During his career with the Lions, Middleton played his best games against the Chicago Bears: 8 catches for 168 yards and a touchdown on November 20, 1955; 7 catches for 146 yards and two touchdowns on December 2, 1956; 7 catches for 87 yards and a touchdown on December 15, 1957; and 5 catches for 144 yards and a touchdown in 1958.

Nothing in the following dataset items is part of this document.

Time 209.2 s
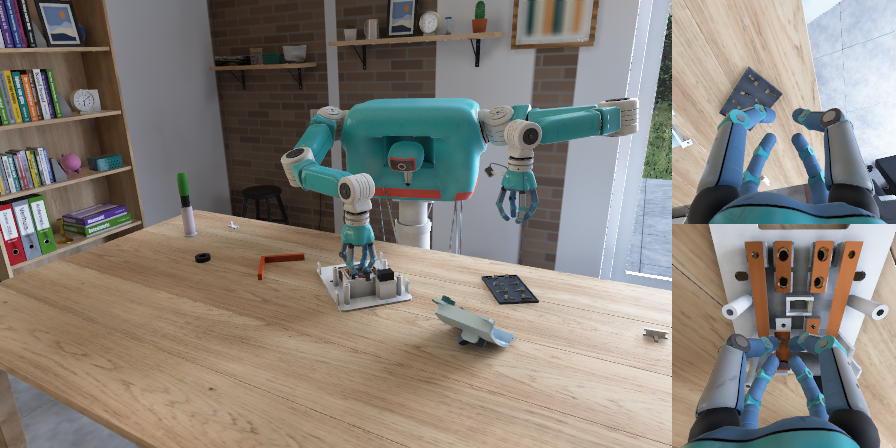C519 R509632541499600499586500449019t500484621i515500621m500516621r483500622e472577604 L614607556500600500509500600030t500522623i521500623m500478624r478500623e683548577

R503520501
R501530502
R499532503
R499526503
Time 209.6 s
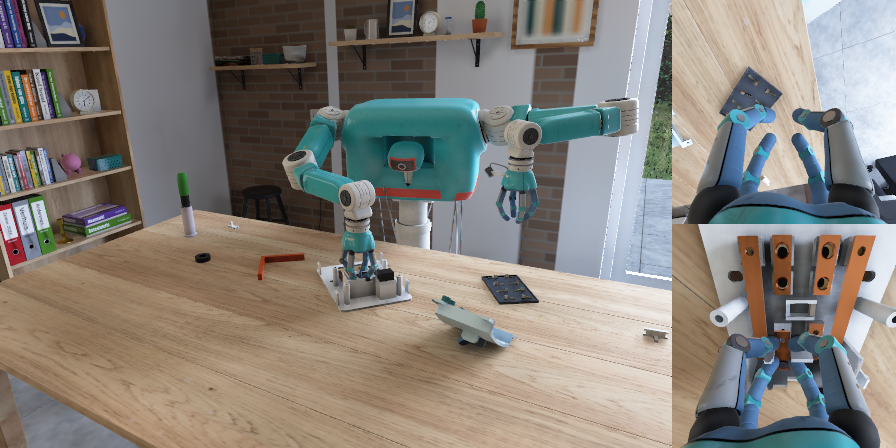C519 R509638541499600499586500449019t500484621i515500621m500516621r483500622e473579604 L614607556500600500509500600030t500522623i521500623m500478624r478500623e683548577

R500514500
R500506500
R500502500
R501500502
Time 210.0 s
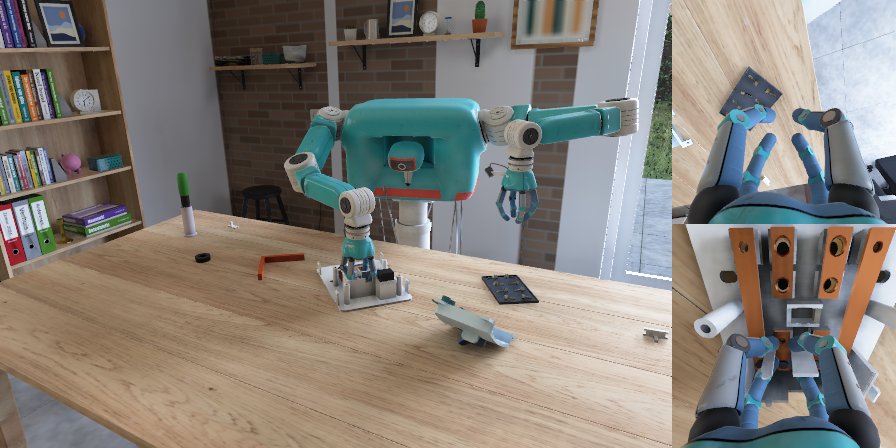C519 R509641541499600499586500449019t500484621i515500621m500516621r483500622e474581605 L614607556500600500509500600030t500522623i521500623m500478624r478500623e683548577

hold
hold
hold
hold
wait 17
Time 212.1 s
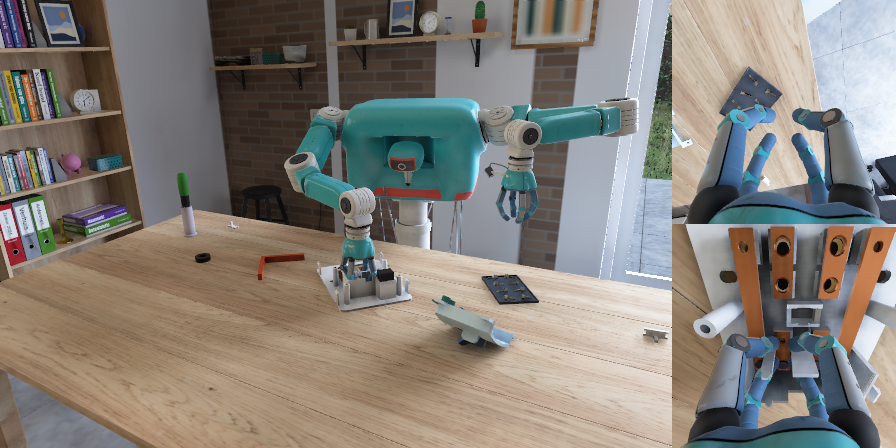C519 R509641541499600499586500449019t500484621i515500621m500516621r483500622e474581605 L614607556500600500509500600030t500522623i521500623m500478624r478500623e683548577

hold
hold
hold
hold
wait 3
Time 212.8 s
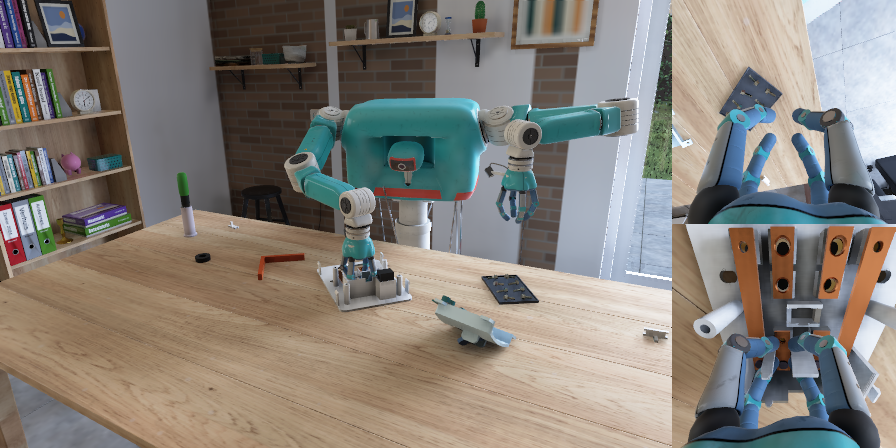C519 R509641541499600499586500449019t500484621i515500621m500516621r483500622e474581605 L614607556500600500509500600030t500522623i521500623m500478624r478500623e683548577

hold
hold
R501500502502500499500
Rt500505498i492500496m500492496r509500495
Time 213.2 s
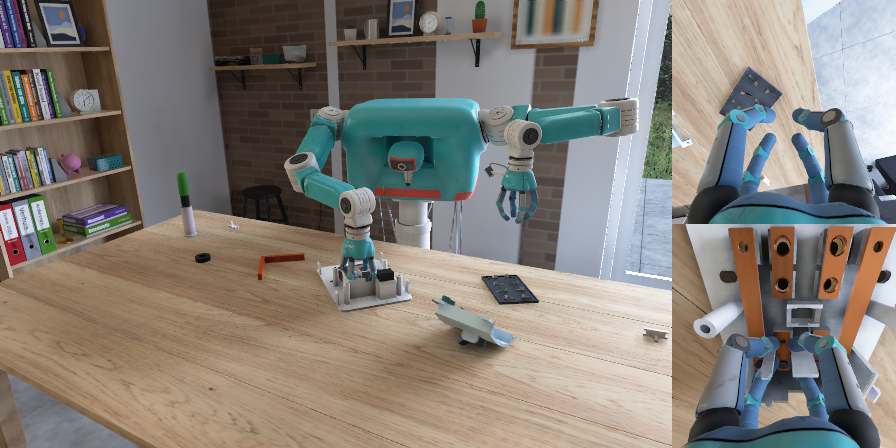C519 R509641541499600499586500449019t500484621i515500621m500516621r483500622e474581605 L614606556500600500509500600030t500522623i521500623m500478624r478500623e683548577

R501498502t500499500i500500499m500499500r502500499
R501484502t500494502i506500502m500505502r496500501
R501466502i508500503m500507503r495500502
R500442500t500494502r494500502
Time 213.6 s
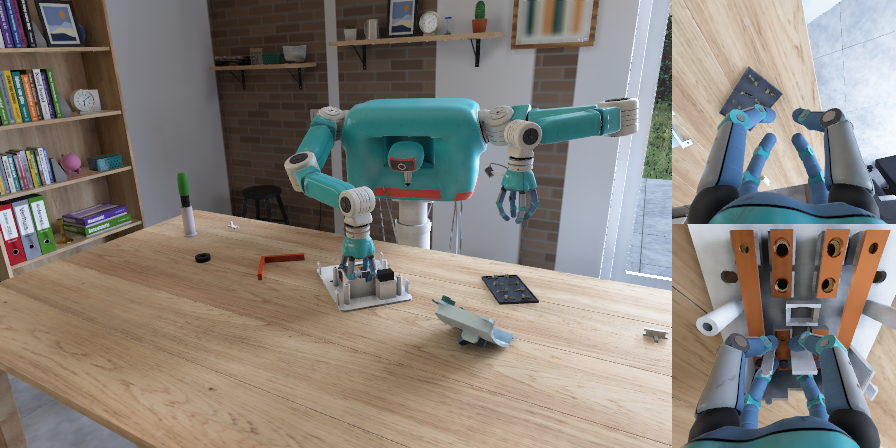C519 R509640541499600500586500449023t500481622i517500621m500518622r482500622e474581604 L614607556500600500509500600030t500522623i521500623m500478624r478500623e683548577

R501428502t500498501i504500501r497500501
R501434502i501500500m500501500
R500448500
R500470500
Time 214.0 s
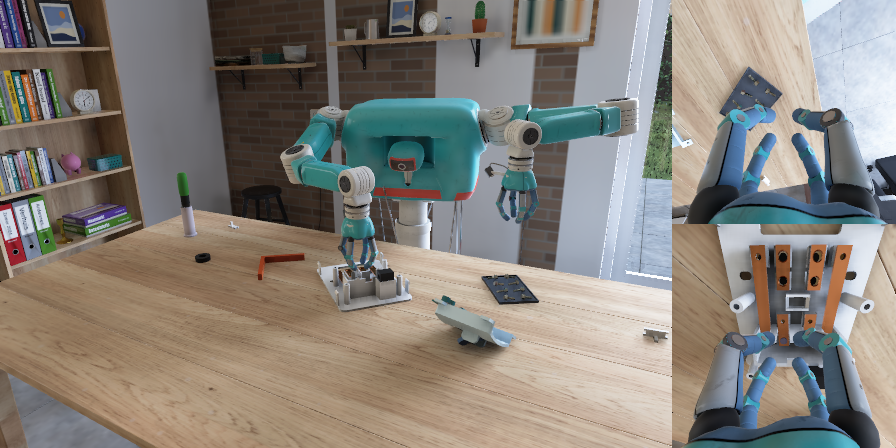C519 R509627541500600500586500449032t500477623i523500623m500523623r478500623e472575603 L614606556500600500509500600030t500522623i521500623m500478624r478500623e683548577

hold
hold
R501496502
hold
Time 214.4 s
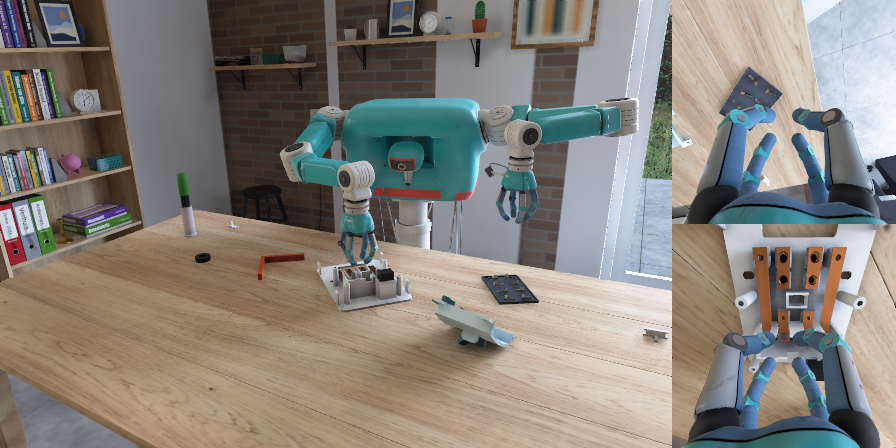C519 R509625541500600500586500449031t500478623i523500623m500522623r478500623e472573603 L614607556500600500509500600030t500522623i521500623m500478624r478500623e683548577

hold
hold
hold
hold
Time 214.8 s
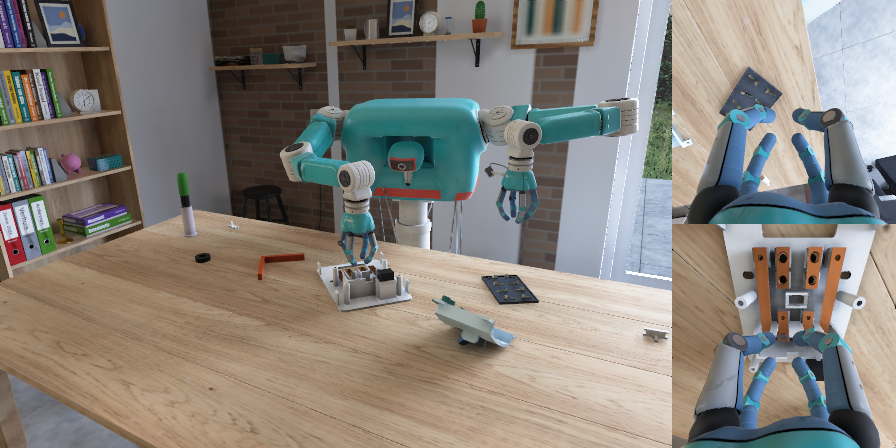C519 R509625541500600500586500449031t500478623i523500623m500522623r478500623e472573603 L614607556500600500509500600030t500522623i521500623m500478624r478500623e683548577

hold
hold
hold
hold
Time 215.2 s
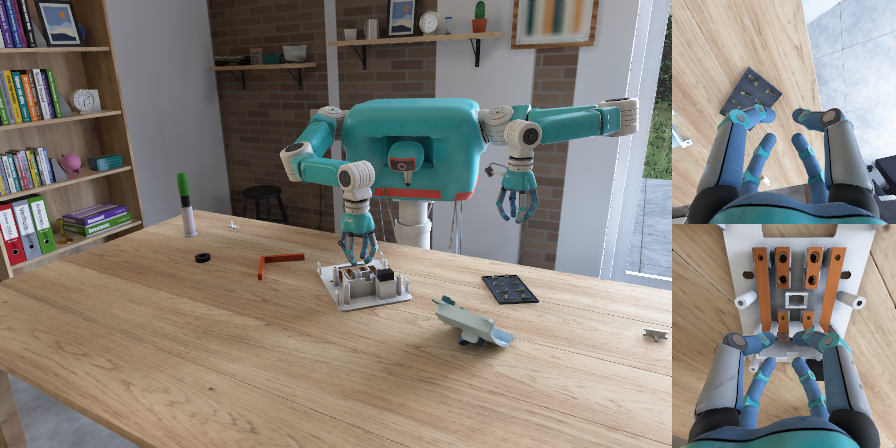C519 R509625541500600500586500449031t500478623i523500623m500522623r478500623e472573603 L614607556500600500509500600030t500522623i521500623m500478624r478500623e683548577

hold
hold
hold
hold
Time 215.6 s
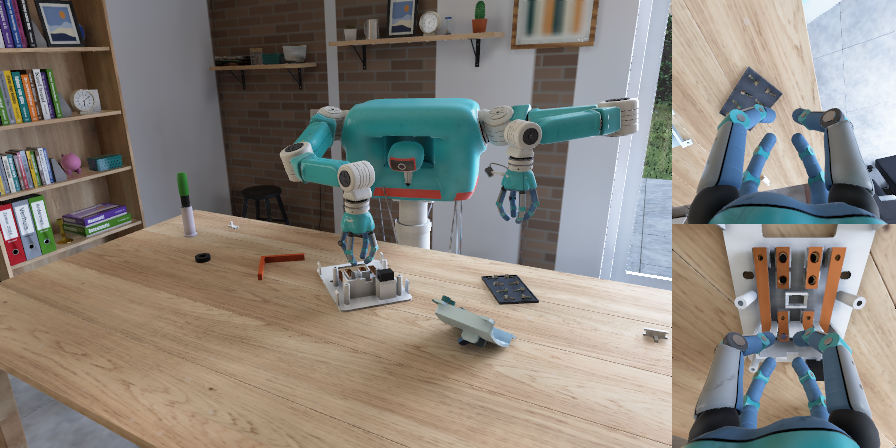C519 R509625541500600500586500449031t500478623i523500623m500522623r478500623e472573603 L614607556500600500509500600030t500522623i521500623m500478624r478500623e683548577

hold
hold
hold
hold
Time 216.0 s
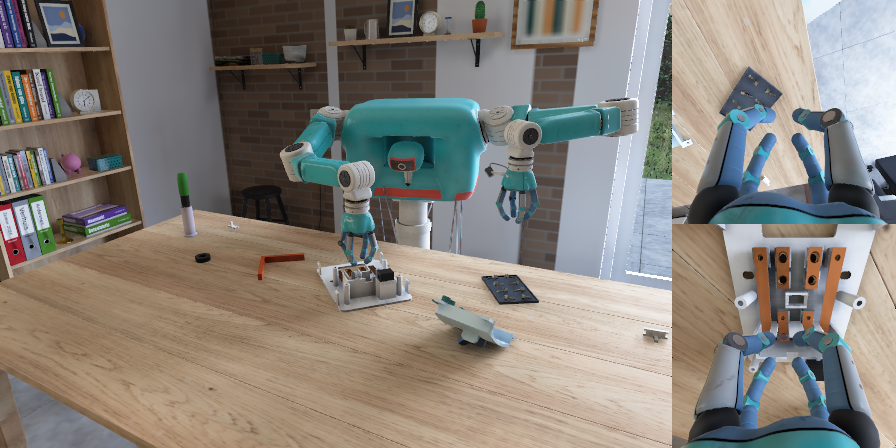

Middleton continued his medical school education while playing for the Lions, attending school from January through September and missing training camp. Middleton acknowledged that missing training camp impacted his playing career. Lions coach George Wilson agreed: "If he had given himself a chance, Doc would be among the all-time greats. As it is, he's plenty good."

===Minnesota Vikings===
In January 1961, Middleton announced that he was retiring from football to begin his medical career. In August 1961, he took a leave of absence from the University of Michigan Hospital to play a final season in the NFL, this time with the Minnesota Vikings. The Vikings, in their inaugural season, had acquired the rights to Middleton in a special draft in late January. He appeared in 12 games as a wide receiver for the 1961 Vikings. The Vikings had rookie Fran Tarkenton as their quarterback, and Middleton was the team's second leading receiver with 30 catches for 444 yards. Middleton again announced his retirement from the NFL in July 1962.

==NFL career statistics==

Legend
|  | Won the NFL championship |
| Bold | Career high |

=== Regular season ===

| Year | Team | Games |  | Receiving |  |  |  |  |
| GP | GS | Rec | Yds | Avg | Lng | TD |
| 1955 | DET | 12 | 11 | 44 | 663 | 15.1 | 77 | 3 |
| 1956 | DET | 12 | 10 | 39 | 606 | 15.5 | 56 | 5 |
| 1957 | DET | 8 | 5 | 18 | 294 | 16.3 | 56 | 2 |
| 1958 | DET | 12 | 11 | 29 | 506 | 17.4 | 46 | 3 |
| 1959 | DET | 12 | 10 | 18 | 402 | 22.3 | 79 | 2 |
| 1960 | DET | 7 | 1 | 5 | 51 | 10.2 | 20 | 0 |
| 1961 | MIN | 12 | 12 | 30 | 444 | 14.8 | 57 | 2 |
| Career |  | 75 | 60 | 183 | 2,966 | 16.2 | 79 | 17 |

=== Playoffs ===

| Year | Team | Games |  | Receiving |  |  |  |  |
| GP | GS | Rec | Yds | Avg | Lng | TD |
| 1957 | DET | 2 | 1 | 3 | 59 | 19.7 | 32 | 1 |
| Career |  | 2 | 1 | 3 | 59 | 19.7 | 32 | 1 |

==Family and later years==
Middleton was married in 1958 to Jeanette Rousseau at Paint Rock, Alabama. They had three children, Clark, Eric, and Beth.

After retiring from the NFL, Middleton practiced as an obstetrician-gynecologist in Ann Arbor, Michigan. In 1997, he suffered a stroke, and in 2001, he moved to Huron Woods, an assisted living facility in Ann Arbor. On Christmas Eve 2007, Middleton fell and suffered a head injury, which led to his death five days later.